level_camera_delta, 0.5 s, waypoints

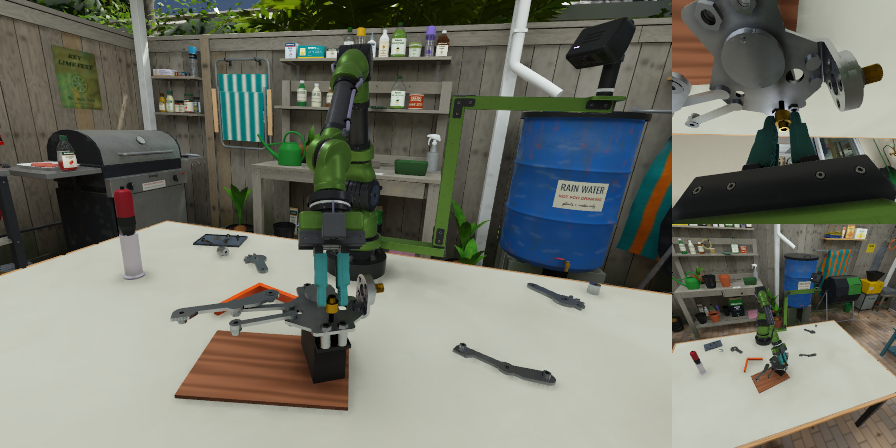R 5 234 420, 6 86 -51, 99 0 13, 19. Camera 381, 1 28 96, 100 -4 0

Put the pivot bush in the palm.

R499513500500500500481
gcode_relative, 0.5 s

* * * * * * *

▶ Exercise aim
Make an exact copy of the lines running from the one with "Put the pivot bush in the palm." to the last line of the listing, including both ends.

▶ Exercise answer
Put the pivot bush in the palm.

R499513500500500500481
gcode_relative, 0.5 s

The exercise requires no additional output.